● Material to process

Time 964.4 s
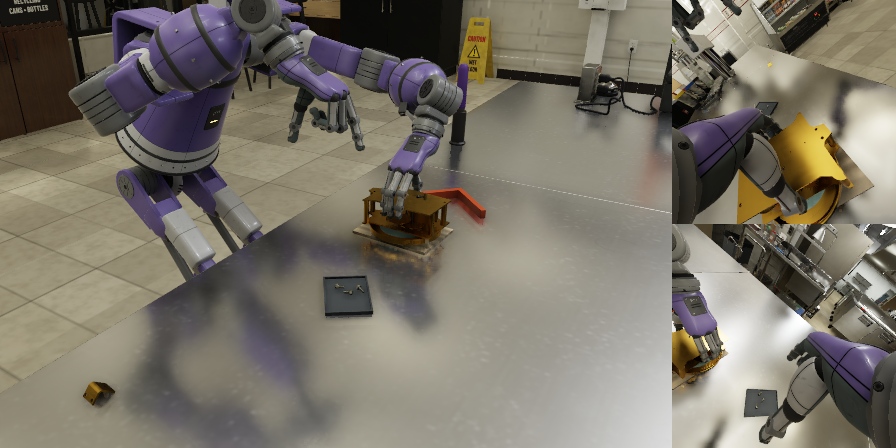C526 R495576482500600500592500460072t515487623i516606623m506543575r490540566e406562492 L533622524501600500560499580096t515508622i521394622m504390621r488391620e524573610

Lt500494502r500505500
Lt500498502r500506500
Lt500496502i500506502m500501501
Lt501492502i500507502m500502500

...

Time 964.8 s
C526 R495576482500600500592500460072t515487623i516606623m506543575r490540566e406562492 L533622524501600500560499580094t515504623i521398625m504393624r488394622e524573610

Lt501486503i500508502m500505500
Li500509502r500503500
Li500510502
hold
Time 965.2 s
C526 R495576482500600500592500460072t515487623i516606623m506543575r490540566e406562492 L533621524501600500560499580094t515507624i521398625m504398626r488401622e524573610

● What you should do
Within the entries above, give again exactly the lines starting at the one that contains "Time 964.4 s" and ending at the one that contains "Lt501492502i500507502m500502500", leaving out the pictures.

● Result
Time 964.4 s
C526 R495576482500600500592500460072t515487623i516606623m506543575r490540566e406562492 L533622524501600500560499580096t515508622i521394622m504390621r488391620e524573610

Lt500494502r500505500
Lt500498502r500506500
Lt500496502i500506502m500501501
Lt501492502i500507502m500502500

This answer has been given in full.